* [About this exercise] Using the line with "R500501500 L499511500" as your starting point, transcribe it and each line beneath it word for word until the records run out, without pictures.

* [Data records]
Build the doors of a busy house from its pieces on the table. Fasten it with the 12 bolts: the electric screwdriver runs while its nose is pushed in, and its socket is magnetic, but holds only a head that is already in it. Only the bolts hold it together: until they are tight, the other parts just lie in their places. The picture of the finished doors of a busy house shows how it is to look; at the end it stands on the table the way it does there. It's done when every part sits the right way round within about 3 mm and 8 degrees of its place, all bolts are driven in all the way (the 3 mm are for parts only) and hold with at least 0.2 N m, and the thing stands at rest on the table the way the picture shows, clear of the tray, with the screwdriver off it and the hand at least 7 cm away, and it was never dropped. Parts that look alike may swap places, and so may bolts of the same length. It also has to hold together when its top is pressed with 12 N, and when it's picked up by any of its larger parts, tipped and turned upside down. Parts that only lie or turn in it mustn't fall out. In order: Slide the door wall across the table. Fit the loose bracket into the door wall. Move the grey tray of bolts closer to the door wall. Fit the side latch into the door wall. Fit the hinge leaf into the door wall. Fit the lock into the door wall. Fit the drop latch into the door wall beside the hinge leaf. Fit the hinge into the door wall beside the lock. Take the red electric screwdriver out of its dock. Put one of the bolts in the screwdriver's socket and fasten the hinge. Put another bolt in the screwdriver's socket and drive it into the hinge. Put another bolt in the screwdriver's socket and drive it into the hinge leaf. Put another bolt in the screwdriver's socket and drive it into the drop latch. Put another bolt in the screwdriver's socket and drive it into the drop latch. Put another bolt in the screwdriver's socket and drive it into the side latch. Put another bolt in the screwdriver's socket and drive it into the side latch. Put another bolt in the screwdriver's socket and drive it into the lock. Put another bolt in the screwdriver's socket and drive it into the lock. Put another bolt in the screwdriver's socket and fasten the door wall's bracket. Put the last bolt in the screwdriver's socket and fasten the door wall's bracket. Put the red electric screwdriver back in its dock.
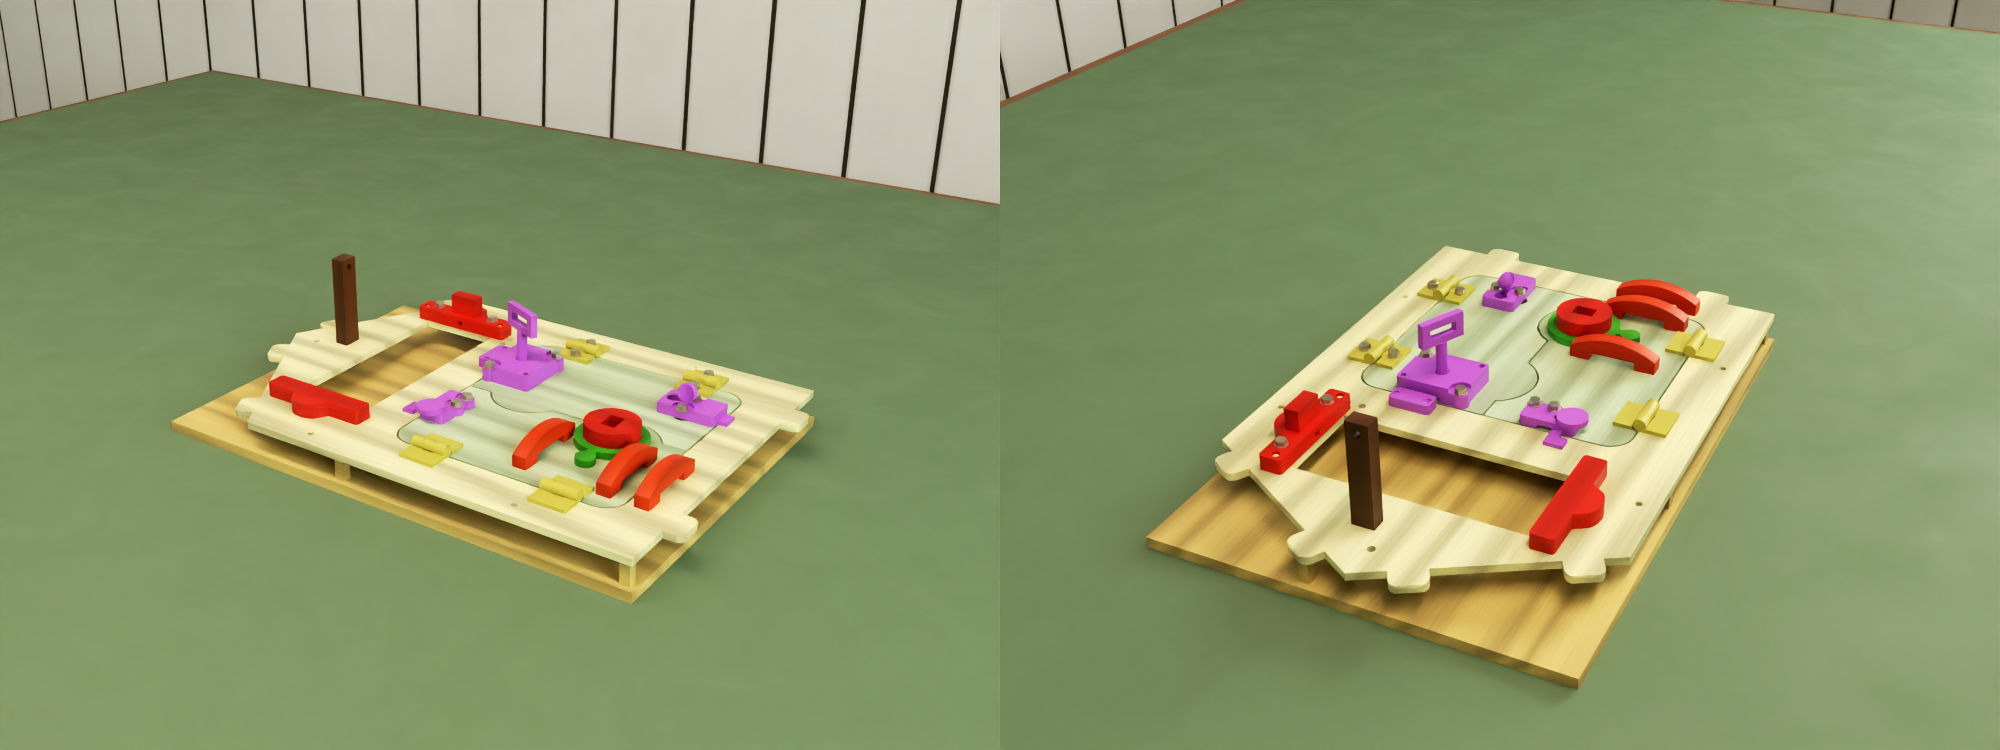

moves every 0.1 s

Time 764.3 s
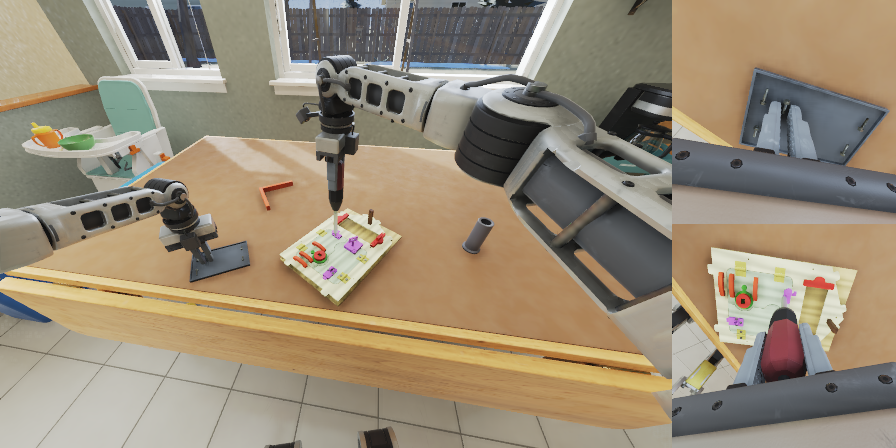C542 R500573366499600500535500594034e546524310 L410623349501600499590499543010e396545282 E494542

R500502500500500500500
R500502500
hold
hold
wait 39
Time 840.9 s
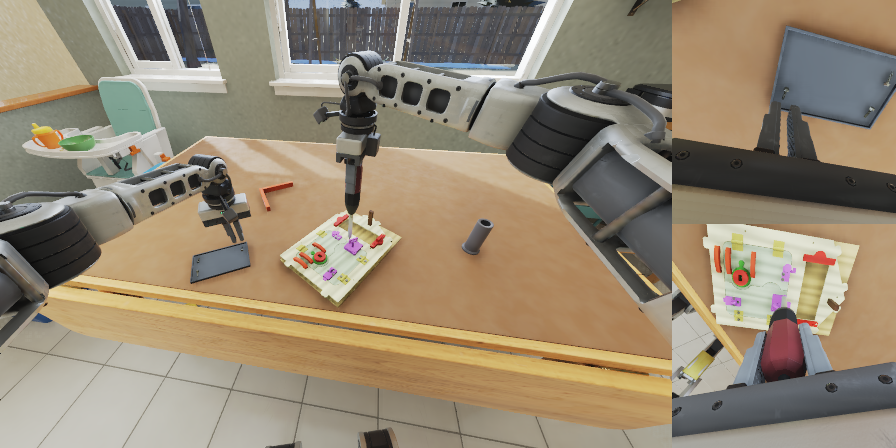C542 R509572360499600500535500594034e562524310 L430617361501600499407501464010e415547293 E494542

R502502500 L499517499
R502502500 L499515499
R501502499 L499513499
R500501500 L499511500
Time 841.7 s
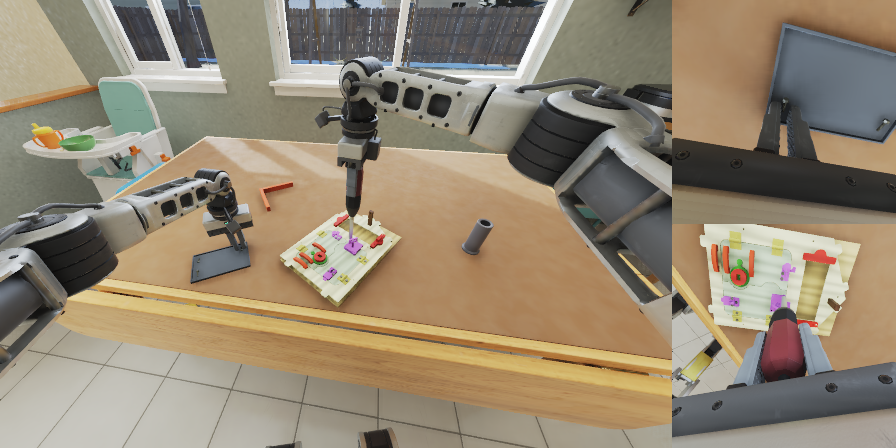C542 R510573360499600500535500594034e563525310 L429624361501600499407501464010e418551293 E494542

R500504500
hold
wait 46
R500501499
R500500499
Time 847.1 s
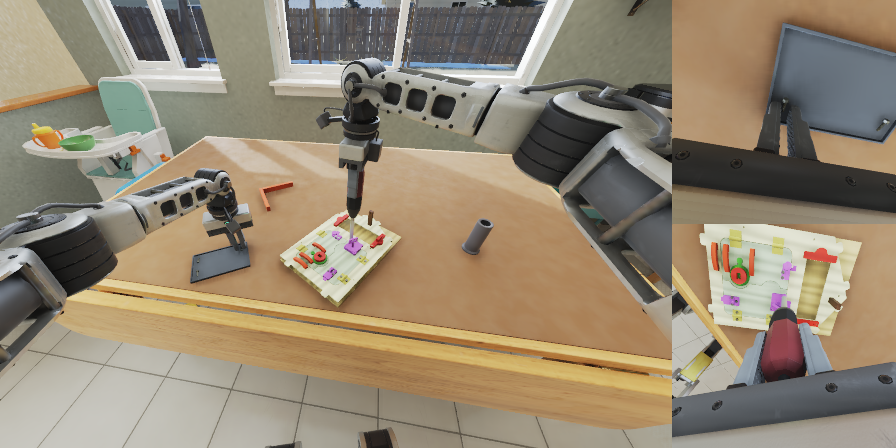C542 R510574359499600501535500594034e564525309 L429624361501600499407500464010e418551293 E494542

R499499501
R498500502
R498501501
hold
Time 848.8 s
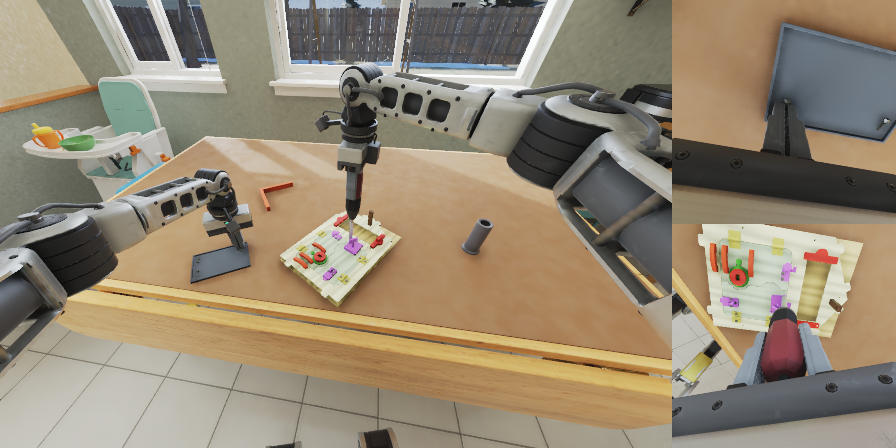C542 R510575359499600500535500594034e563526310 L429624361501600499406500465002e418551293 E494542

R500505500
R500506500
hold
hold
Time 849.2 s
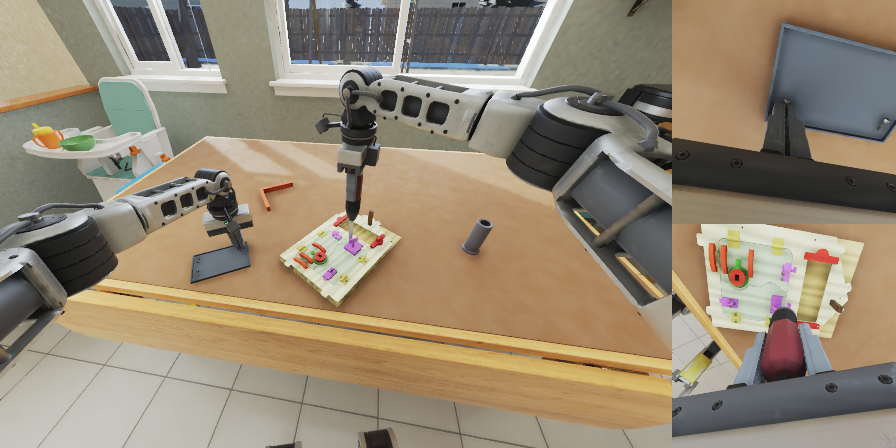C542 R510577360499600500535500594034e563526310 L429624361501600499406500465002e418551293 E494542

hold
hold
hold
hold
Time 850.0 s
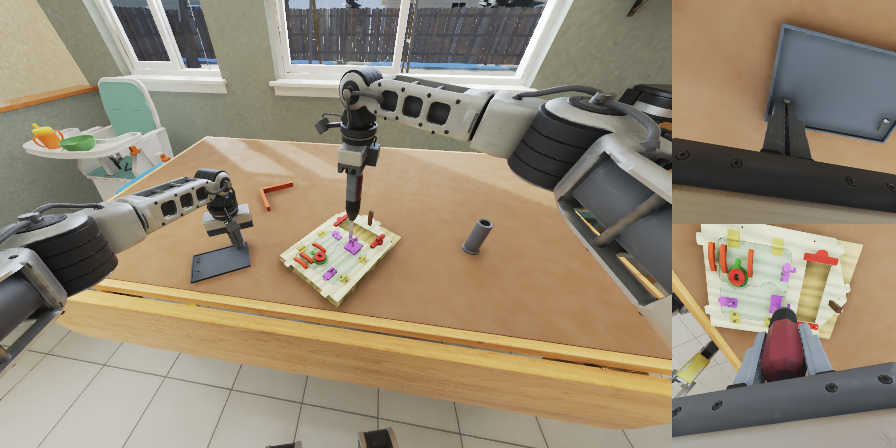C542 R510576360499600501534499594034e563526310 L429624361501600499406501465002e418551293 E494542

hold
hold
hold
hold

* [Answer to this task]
R500501500 L499511500
Time 841.7 s
C542 R510573360499600500535500594034e563525310 L429624361501600499407501464010e418551293 E494542

R500504500
hold
wait 46
R500501499
R500500499
Time 847.1 s
C542 R510574359499600501535500594034e564525309 L429624361501600499407500464010e418551293 E494542

R499499501
R498500502
R498501501
hold
Time 848.8 s
C542 R510575359499600500535500594034e563526310 L429624361501600499406500465002e418551293 E494542

R500505500
R500506500
hold
hold
Time 849.2 s
C542 R510577360499600500535500594034e563526310 L429624361501600499406500465002e418551293 E494542

hold
hold
hold
hold
Time 850.0 s
C542 R510576360499600501534499594034e563526310 L429624361501600499406501465002e418551293 E494542

hold
hold
hold
hold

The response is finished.